Treinta y nueve grados latitud norte, siete grados longitud oeste, o sea, Badajoz. Coordinadas casi exactas. Casi divinas. Y un seiscientos en la puerta. Jardincillo por medio. La potencia del sitio es tremenda. El más alto edificio de por aquí. Una torre negra, descomunal cual meca pagana. La Kaaba, la piedra negra. Vista de lejos, vista de abajo. Sin AVE, de momento, pero meca al fin y al cabo. Bella. El río, el puente,... Dos, tres con la torre, señas de identidad de la propia ciudad. ¿A qué sabe comer dentro de una seña de identidad?

Va a ser difícil encontrar nada igual en Badajoz. En Extremadura. El sitio tiene tronío por toneladas. Un restaurante con todos los extras. Full equip. Una barrita por allí, una bodeguita por allá. ¡Alehop! Barra principal aeroespacial. La firma del decorador. Mesas altas y mesas bajas. De todo y por su orden. Año 2018, por ejemplo. Nada de escombros lunares. 39 Siete. En órbita. ¿Dónde estará la perrita Laika?

Menú ejecutivo por 15,50. De lunes a viernes. Lo de ejecutivo es como decir que la gente con corbata es bien recibida. Y lo es, ciertamente. Techos altísimos, luz a manta, camareros uniformados, mantel casi planchado y, ¡ay!, servilleta de papel. Una mesita de cuatro, cuatro jóvenes embutidos en sus ternos. A mi espalda, dos hablan de vinos. Tres, de género en mixtura, frente a mí. Lunes, quince horas.

¡Qué difícil es comer un lunes donde te pudiera apetecer! Dicho queda.

En el 39 Siete el menú merece la pena. Por lo de fuera, pero también por lo de dentro. Cinco primeros, tres segundos y tres postres. A escoger. Como manda el dios de las tabernas, de los bares de carretera y de las urbes modernas. Platos seleccionados con cierto equilibrio. ¿Ensalada de bacalao? No, por favor póngame unos raviolis de verdura rellenos de carrilleras. Gracias, gracias. ¿Y de segundo? ¿Qué prefiere el caballero? Tomaré lingote de codillo en su salsa sobre puré de patata. Gracias, gracias. Gracias también por esta simpática galletita de puré de aceituna que han tenido ustedes la gentileza de obsequiarme. Gracias, gracias. Gracias y por favor,... las dos herramientas que sostienen la civilización, el aceite del menú diario de vivir.

Los raviolis, que no eran pasta como pudiera parecer, sino verdura, resultaron magníficos. Cuatro bocados y salsa para untar. Por cierto, dos tipos de pan. Los dos me los comí. La salsa rica, rica. Y el lingote de codillo, ya saben, desmigado y presentado en dos a modo de lingotes, no estuvo mal. ¿El puré de patata? ¡De grata memoria! El cortador de jamón despacha una ración para la barra. Los oficinistas charlan felices. La familia de tres se lo come todo. Y los dos que me guardan la espalda planean un viaje a Jerez. ¡La dicha del fino! Calma chicha.

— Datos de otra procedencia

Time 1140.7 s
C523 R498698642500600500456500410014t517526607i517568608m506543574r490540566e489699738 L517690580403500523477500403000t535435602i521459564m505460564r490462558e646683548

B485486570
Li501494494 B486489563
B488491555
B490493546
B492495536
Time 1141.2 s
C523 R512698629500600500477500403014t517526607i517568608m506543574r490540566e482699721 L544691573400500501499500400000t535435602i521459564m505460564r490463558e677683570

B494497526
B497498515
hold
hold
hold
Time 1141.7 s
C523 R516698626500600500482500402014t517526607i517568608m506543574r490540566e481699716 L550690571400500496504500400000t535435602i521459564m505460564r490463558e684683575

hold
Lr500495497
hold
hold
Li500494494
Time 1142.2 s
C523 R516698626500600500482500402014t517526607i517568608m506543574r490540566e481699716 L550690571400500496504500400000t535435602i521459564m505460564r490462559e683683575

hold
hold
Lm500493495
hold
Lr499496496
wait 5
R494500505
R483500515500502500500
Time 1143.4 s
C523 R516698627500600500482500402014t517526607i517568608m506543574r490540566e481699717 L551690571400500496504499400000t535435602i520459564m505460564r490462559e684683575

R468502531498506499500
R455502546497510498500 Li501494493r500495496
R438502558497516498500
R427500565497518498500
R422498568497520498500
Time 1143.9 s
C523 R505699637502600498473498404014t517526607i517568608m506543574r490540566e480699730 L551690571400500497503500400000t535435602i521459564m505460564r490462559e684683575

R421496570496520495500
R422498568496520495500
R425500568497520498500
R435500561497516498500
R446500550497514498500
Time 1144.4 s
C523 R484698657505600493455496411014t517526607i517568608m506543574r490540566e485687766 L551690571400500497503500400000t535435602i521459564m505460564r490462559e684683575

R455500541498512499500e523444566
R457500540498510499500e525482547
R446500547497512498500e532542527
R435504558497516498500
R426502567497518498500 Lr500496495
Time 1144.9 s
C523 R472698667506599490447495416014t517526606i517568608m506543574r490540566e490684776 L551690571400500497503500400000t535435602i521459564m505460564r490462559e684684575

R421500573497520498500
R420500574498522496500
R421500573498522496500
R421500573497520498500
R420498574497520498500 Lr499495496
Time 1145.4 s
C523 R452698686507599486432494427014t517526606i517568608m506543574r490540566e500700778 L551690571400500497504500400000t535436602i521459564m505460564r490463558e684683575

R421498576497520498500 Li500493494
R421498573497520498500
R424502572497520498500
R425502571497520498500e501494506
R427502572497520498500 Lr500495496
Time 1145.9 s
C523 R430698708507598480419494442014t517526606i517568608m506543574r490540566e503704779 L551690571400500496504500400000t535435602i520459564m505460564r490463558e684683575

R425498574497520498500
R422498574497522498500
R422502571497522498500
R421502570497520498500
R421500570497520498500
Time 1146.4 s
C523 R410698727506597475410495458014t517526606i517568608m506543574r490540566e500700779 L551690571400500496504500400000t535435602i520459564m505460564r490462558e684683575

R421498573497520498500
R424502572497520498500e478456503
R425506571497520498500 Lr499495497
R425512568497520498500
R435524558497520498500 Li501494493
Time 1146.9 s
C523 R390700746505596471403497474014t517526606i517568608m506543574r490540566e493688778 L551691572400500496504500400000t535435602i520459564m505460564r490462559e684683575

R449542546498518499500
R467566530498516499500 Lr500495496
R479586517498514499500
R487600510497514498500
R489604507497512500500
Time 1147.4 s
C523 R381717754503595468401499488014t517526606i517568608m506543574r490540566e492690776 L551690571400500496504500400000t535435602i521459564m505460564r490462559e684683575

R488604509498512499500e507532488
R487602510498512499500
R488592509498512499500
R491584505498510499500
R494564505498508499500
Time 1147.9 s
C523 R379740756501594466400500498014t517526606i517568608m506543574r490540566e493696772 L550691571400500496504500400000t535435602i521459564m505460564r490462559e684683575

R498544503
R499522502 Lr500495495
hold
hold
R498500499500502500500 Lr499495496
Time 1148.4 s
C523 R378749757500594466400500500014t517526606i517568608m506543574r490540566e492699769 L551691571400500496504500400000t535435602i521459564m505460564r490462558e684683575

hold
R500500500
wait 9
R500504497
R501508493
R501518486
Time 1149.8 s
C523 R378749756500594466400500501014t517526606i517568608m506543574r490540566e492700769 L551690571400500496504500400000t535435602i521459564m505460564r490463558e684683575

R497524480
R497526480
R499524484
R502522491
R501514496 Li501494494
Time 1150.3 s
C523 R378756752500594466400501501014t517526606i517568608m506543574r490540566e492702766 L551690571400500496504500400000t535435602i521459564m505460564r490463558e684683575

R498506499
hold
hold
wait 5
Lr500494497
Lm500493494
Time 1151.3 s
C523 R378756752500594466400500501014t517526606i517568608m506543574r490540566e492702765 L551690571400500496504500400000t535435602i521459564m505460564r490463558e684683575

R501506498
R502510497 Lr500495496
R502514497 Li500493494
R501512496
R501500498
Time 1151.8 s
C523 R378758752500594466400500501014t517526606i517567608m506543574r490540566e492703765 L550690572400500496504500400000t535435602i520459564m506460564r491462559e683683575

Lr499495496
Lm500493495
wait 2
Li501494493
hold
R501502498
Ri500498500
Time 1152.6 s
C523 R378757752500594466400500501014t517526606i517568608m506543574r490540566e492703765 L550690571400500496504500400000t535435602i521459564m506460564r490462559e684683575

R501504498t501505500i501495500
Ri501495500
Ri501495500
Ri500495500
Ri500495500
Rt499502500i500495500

De postre, helado de queso filadelfia relleno de mermelada de frutos rojos. Y, en un platito de auxilio, chocolate; un buen trozo de chocolate y ese mismo chocolate molido para espolvorear al gusto. Todo cayó sobre el helado. Y si me permiten la confesión (Dios me perdone el pecado de gula), les diré que aquel buen trozo de chocolate, acompañado de otro buen trozo de pan, fue un éxtasis delirante, al menos para uno que ya no compra chocolate para casa. Es lo que tiene ser diabético. Y que me perdone también mi doctora.

En suma, una buena oferta de lunes a viernes. Un menú que, en casi todo, está por encima de otros que se sirven en la ciudad. Una buena opción para comer como los señoritos a precio tasado. Gracias y por favor.